Ndosho CBCA Hospital in Goma. Chimène looks at the photos that ICRC communication delegate Christian Katsuva has taken of her. / CC BY-NC-ND / ICRC / Elodie Schindler

During the second session, Olivier brought Chimène a doll. She grabbed it immediately. "I'm going to look after her straight away!" she exclaimed determinedly.

Psycho-social work with children requires creativity and the right tools. "One day, I gave her a drawing of a little girl with a missing arm. I called the girl Pepita," recalls Claudia Rocio Ibarra López, the ICRC's mental health specialist in Goma. "We started talking about what Pepita would be able to do if she were in the same position. Would she be able to go to school? Play with her friends? Wash herself? Answering these questions showed Chimène what she could do."

With the help of the psycho-social team, she began to realize that she could still do many things, and a few new ones. "To build her self-confidence and encourage her to play using her good arm, we started kicking a ball around on the hospital lawn. A month after the incident, she's doing at least as well as the children she plays with!" explains physiotherapist Jean Fiasse.

The role of the family

Chimène's mother took part in her daughter's psycho-social care sessions. She is a psycho-social assistant herself, and had already undergone ICRC training for her work at the Pinga "maison d'écoute." The maisons d'écoute (literally "listening houses") are centres where psycho-social assistants care for victims of sexual violence and other types of conflict-linked trauma, referring them to health facilities so that they can receive medical treatment if necessary. The ICRC supports the maisons d'écoute, mainly by training staff, supplying equipment and providing funding.
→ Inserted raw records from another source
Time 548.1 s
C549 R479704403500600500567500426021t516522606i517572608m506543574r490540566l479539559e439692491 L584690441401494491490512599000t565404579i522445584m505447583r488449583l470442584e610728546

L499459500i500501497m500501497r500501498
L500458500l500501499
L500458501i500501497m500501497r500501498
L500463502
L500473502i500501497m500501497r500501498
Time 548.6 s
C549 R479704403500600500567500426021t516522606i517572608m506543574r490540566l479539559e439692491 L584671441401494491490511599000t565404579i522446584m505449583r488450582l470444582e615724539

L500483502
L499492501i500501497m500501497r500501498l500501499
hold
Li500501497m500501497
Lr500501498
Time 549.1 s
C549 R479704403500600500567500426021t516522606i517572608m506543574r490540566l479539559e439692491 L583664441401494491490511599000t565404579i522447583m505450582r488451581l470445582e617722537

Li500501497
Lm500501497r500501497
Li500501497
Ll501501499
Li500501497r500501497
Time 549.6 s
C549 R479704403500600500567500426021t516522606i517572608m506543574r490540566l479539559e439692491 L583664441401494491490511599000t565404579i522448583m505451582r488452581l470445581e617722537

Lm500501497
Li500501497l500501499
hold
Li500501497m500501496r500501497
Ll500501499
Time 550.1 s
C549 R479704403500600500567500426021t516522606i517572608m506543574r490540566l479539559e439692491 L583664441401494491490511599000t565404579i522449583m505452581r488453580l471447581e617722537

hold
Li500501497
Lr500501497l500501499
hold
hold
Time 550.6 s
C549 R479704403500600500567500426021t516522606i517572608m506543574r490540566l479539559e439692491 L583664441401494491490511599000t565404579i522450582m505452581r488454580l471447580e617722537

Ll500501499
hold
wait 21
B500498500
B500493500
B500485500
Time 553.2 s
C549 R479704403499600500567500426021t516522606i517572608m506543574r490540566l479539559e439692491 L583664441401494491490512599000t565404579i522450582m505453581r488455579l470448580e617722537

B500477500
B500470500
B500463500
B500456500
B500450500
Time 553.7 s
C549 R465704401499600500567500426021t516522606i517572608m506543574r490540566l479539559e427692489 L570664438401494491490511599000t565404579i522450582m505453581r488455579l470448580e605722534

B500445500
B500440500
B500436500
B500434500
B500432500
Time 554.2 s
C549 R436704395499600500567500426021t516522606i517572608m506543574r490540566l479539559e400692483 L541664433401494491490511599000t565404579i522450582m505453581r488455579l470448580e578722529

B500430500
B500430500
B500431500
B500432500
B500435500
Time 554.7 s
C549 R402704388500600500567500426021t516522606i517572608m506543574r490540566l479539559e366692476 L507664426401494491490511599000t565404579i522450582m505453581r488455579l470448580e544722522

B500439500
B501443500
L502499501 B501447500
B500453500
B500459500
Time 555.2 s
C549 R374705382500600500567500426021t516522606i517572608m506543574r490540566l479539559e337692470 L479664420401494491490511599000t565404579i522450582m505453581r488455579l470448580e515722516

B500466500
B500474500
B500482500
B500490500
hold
"My own daughter has become one of the victims, and that's really hard," explains Chimène's mother. "I'm angry with the people who did this, and I feel guilty for not having been able to protect her. I'm frightened to go back to our village, because it's still dangerous there."

Chimène is also a bit scared about going back, but she is looking forward to eating the bananas from her village again. "I really want to go back to school, but all my exercise books got burnt on that day," she says. While she waits to to return to her village, Chimène plays ball with Fazili, another little girl from Pinga. Fazili got off lightly during the attack; the bullets only grazed her back.

Chimène shows that she can look after her doll, despite her handicap.